Everyone knows I despise charismatic megafauna (especially dolphins). I will now secretly admit that I also don’t care much for charismatic invertebrates. I mean, Yeti crabs are pretty much the Lindsay Lohan of marine creatures – they’re just too damn attention-seeking with their bristly claws and all. And they’re everywhere

What I do love are cryptic species – nondescript, gooey specimens that all look the same, but have surprisingly distinct genomes. Candlelight and soul forever, I dream of myself and them together!

Pontohedyle, one such gooey and mundane-looking genus of sea slug – this genus is the subject of a new paper by Jörger et al. in BMC Bioinformatics (image courtesy of Wikipedia)

Looking at the DNA of microscopic animals is full of mystery and intrigue – it feels a bit like solving a crime (albeit a PG-13, Nancy Drew type of crime). Traditional taxonomy just doesn’t have that thill for me – it is slow and steady, requires hours under the microscope, and has an unsettling degree of subjectivity.

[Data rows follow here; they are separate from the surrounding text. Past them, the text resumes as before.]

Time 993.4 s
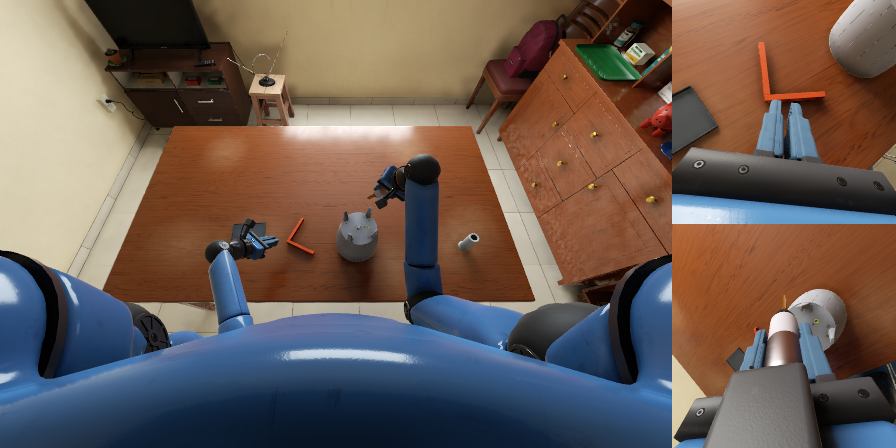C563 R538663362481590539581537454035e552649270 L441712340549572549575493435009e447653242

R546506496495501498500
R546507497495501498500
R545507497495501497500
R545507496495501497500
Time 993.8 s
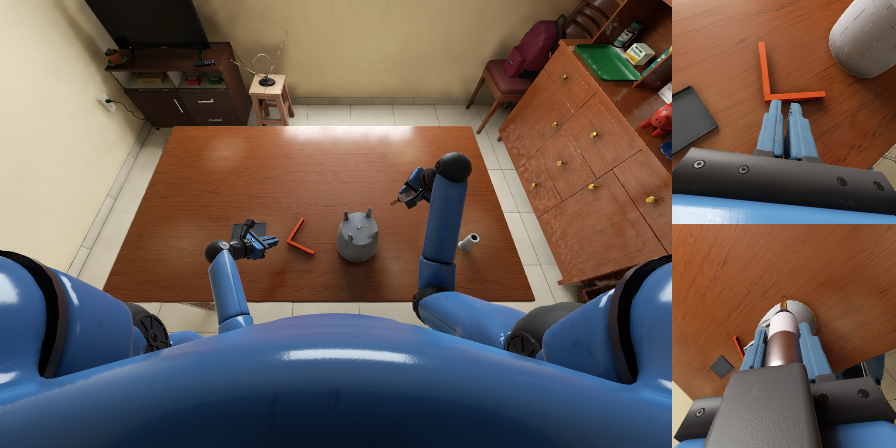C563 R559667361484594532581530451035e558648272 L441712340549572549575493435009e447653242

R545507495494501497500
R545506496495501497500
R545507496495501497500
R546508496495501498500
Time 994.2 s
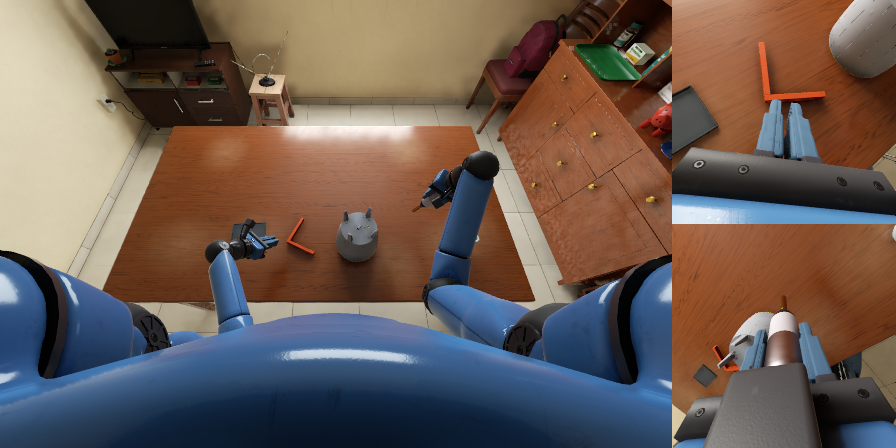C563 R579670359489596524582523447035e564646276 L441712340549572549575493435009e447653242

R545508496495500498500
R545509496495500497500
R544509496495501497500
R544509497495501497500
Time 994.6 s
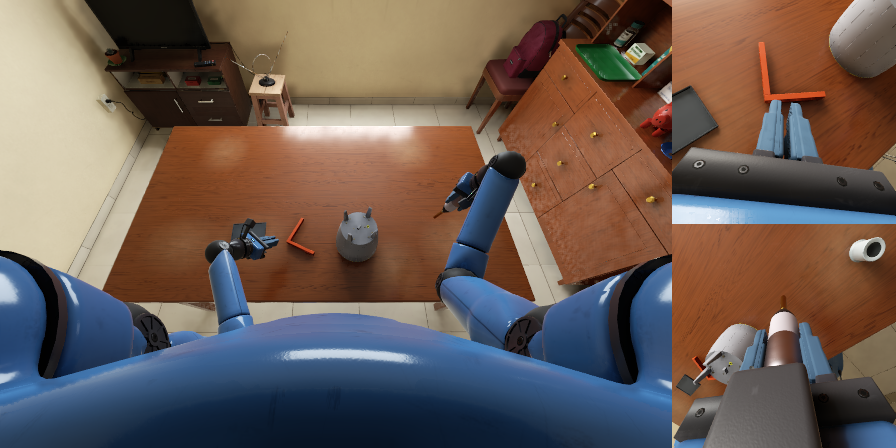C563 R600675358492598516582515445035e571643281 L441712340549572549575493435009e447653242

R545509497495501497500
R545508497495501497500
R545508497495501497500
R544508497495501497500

DNA, on the other hand, is extremely objective – you can’t argue* with good data sequenced from a trustworthy spot in the genome. Those ATCGs just don’t lie.

But that doesn’t mean DNA is a magic bullet. DNA provides a new type of evidence for making decisions about species, but that evidence still has to be robustly analyzed and interpreted in the context of historical knowledge (taxonomic classifications and anatomical features of specimens).

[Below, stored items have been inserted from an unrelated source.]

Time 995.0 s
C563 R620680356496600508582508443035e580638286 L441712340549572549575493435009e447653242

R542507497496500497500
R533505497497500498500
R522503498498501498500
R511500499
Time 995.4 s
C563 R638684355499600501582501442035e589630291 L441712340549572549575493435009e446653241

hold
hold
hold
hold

A recent paper by Jörger et al. (2012) displays the power of DNA to differentiate amongst gelatinous blobs. The authors analyzed molecular evidence alongside body features to investigate sea slug species in the genus Pontohedyle, a group which taxonomists thought they had described LIKE A BOSS. Anatomy didn’t tell much of an exiting story – specimens could be lumped into two different groups based on appearance, and both these species were presumed to live pretty much anywhere in the ocean. [Sidenote: this is a pretty common assumption for microscopic animals and is known as the “meiofaunal paradox”. Victorian scientists would think “Oh, they all look the same, so lets describe these as the same species.” because they didn’t have any badass knowledge about DNA, and they didn’t have a time machine. But nowadays, this thinking is in direct conflict with our knowledge about these species–microscopic animals have been shown to have limited ability to move around, even during larval stages. They pretty much get stuck in the marine neighborhood where they grew up, so how can they spread their sweet DNA all around the world?]

The researchers started to look a little bit closer, baby, and study how sea slugs get it on, get it on. Because…

Uncovering putative cryptic lineages is fundamental not only for our advances in understanding speciation processes in meiofaunal taxa [microscopic multicellular animals <1mm long, such as nematodes, copepods, and tardigrades], but also to understanding historical biogeography.

Jörger et al. analyzed the sea slug DNA in every way they could think of. First off, they looked at the story from three different genes: Cytocrhome c Oxidase subunit 1 (the “barcoding” locus in the mitochondrial genome), 16S rRNA (a gene encoding a ribosome subunit in the mitochondria), and 28S rRNA (a ribosome subunit gene in the nuclear genome).

All three genes told the same story. The results of different data analysis methods were consistent. And wow, they sure threw all the data analysis acronyms they could think of at that DNA:

…we apply four independent methods of molecular based species delineation: General Mixed Yule Coalescent model (GMYC), statistical parsimony, Bayesian Species Delineation (BPP) and Automatic Barcode Gap Discovery (ABGD). The secondary species hypothesis (SSH) is gained by relying only on uncontradicted results of the different approaches (‘minimum consensus approach’).

In the end, 2 morphological species became 12 cryptic species (each color in the this tree below representing a different cryptic species):

Phylogenetic tree of Pontohedyle built using DNA sequences. Each colour represents a separate cryptic species (Jörger et al. 2012)
Phylogenetic tree of Pontohedyle built using DNA sequences. Each colour represents a separate cryptic species (Jörger et al. 2012)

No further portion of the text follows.